I am trying to replace all punctuation and "not words" except for "." and "-" in a string, but am struggling to find the right combination to set up the regex expression.

I've been using the following str_replace_all() code in R, but now I want to specify to ignore "." and "-". I've tried setting it up to include things like [^.-] and ([.-]), but I'm not getting the desired output.

str_replace_all("[APPLE/O.ORANGE*PLUM-11]", regex("[\\W+,[:punct:]]", perl=T)," ")

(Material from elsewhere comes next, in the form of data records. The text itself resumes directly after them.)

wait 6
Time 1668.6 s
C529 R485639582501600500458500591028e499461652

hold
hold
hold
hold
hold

" APPLE O ORANGE PLUM 11 " #current output

" APPLE O.ORANGE PLUM-11 " #desired output

Any suggestions would be greatly appreciated. Thanks!

SC2
  • 313
  • 8
  • 21
  • 1
    Error: could not find function "str_replace_all". You should specify which packages you use when asking about non-base R functions. – IRTFM Feb 01 '17 at 16:33
  • See the [in R, use gsub to remove all punctuation except period](https://stackoverflow.com/a/60514641/3832970) answer with correct solutions. The currently accepted `[^a-zA-Z0-9.-]` will remove a lot of Unicode letters and numbers, not just punctuation. – Wiktor Stribiżew Mar 04 '20 at 09:13

2 Answers2

9

It's probably easier to use the ^, which means that it is matching everything not referenced within the brackets. By including all letters, numbers, ., and - in the box you don't replace those.

library(stringr) 
str_replace_all("[APPLE/O.ORANGE*PLUM-11]", "[^a-zA-Z0-9.-]"," ")
joel.wilson
  • 8,243
  • 5
  • 28
  • 48
be_green
  • 708
  • 3
  • 12
1

Note that str_replace_all does not allow using PCRE patterns, the stringr library is ICU regex powered.

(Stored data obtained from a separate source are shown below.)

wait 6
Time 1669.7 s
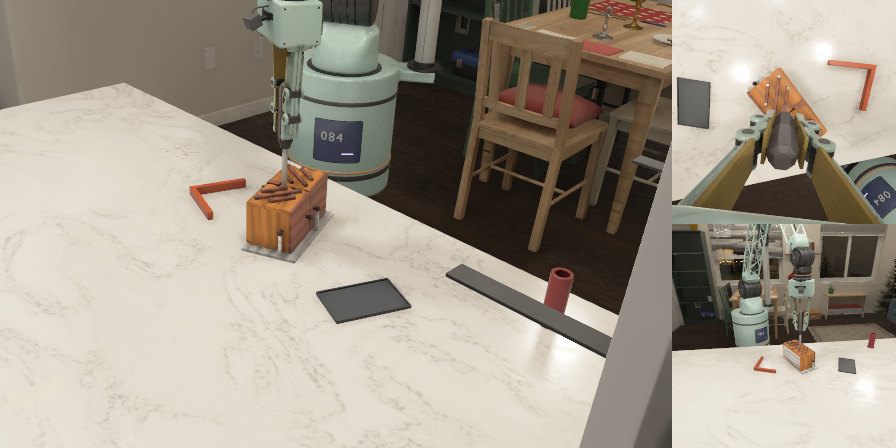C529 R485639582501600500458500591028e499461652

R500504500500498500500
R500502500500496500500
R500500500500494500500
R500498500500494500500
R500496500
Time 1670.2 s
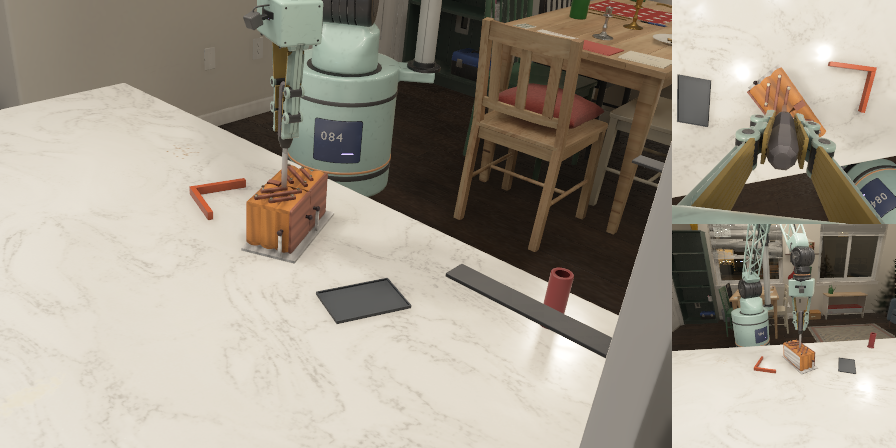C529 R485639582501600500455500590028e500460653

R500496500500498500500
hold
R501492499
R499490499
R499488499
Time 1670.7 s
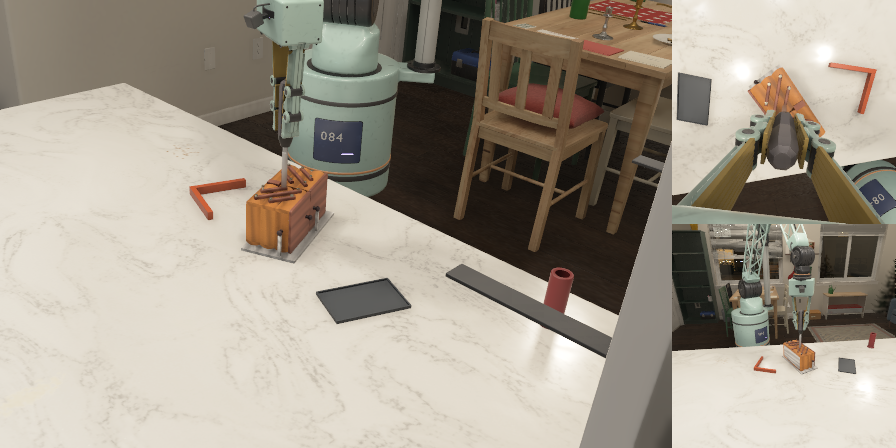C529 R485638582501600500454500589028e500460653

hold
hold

What you need to do can be done with a base R gsub using the following pattern:

> x<-"[APPLE/O.ORANGE*PLUM-11]"
> gsub("[^\\w.-]", " ", x, perl=TRUE)
[1] " APPLE O.ORANGE PLUM-11 "

See the R demo online. Also, see the regex online demo here.

The [^\\w.-] pattern matches any character other than (since [^...] is a negated character class) word char (letter, digit, _), . and -.

Wiktor Stribiżew
  • 607,720
  • 39
  • 448
  • 563